The default Blob container stores cluster-specific information such as job history and logs. Don't share a default Blob container with multiple HDInsight clusters. This might corrupt job history. It is recommended to use a different container for each cluster and put shared data on a linked storage account specified in deployment of all relevant clusters rather than the default storage account. For more information on configuring linked storage accounts, see Create HDInsight clusters. However you can reuse a default storage container after the original HDInsight cluster has been deleted. For HBase clusters, you can actually retain the HBase table schema and data by creating a new HBase cluster using the default blob container that is used by an HBase cluster that has been deleted.
[!INCLUDE secure-transfer-enabled-storage-account]
When creating an HDInsight cluster from the Portal, you have the options (as shown below) to provide the storage account details. You can also specify whether you want an additional storage account associated with the cluster, and if so, choose from Data Lake Store or another Azure Storage blob as the additional storage.
Warning
Using an additional storage account in a different location than the HDInsight cluster is not supported.
If you installed and configured Azure PowerShell, you can use the following from the Azure PowerShell prompt to create a storage account and container:
[!INCLUDE upgrade-powershell]
$SubscriptionID = "<Your Azure Subscription ID>"
$ResourceGroupName = "<New Azure Resource Group Name>"
$Location = "EAST US 2"
$StorageAccountName = "<New Azure Storage Account Name>"
$containerName = "<New Azure Blob Container Name>"
Connect-AzureRmAccount
Select-AzureRmSubscription -SubscriptionId $SubscriptionID
# Create resource group
New-AzureRmResourceGroup -name $ResourceGroupName -Location $Location
# Create default storage account
New-AzureRmStorageAccount -ResourceGroupName $ResourceGroupName -Name $StorageAccountName -Location $Location -Type Standard_LRS
# Create default blob containers
$storageAccountKey = (Get-AzureRmStorageAccountKey -ResourceGroupName $resourceGroupName -StorageAccountName $StorageAccountName)[0].Value
$destContext = New-AzureStorageContext -StorageAccountName $storageAccountName -StorageAccountKey $storageAccountKey
New-AzureStorageContainer -Name $containerName -Context $destContext
[!INCLUDE classic-cli-warning]
If you have installed and configured the Azure Classic CLI, the following command can be used to a storage account and container.
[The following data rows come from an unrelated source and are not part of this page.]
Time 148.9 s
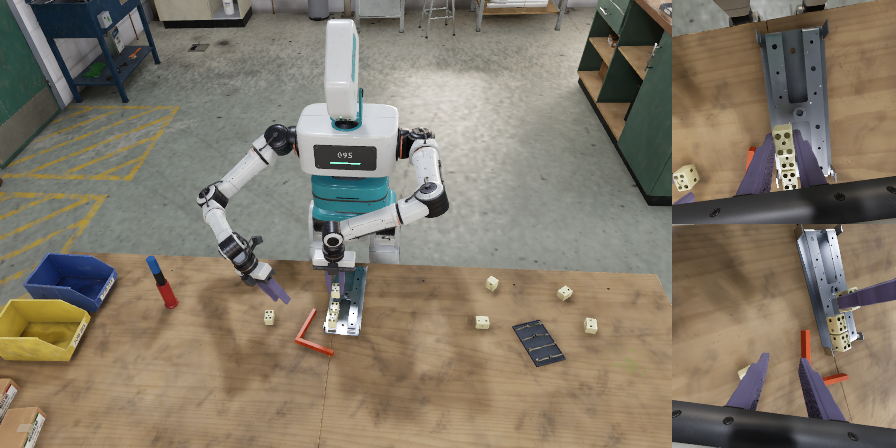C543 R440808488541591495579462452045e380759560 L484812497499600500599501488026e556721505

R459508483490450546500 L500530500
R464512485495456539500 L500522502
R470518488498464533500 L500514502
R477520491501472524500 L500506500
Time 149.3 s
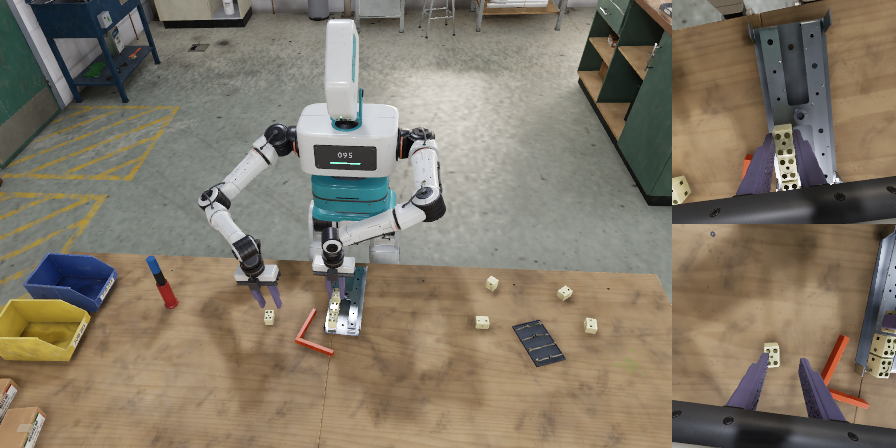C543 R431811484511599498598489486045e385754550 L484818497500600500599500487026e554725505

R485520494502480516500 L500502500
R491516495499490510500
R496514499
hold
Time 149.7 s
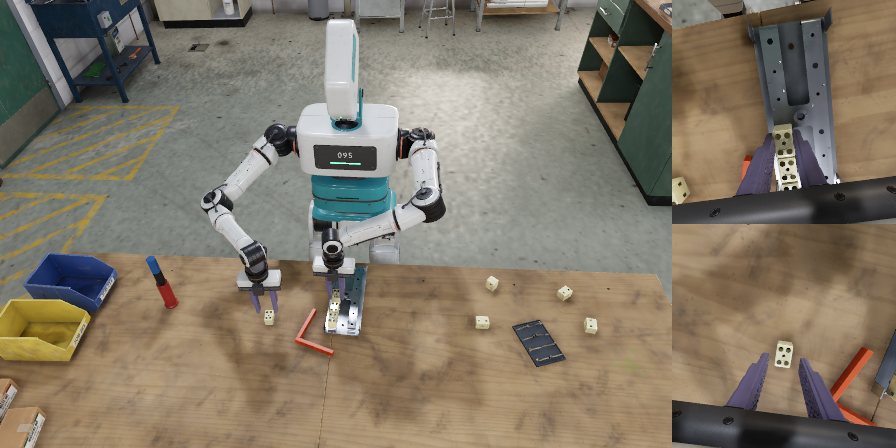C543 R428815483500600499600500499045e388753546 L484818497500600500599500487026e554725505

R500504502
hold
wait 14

azure storage account create <storageaccountname> --type LRS
Note
The --type parameter indicates how the storage account is replicated. For more information, see Azure Storage Replication. Don't use ZRS as ZRS doesn't support page blob, file, table, or queue.
You are prompted to specify the geographic region that the storage account is created in. You should create the storage account in the same region that you plan on creating your HDInsight cluster.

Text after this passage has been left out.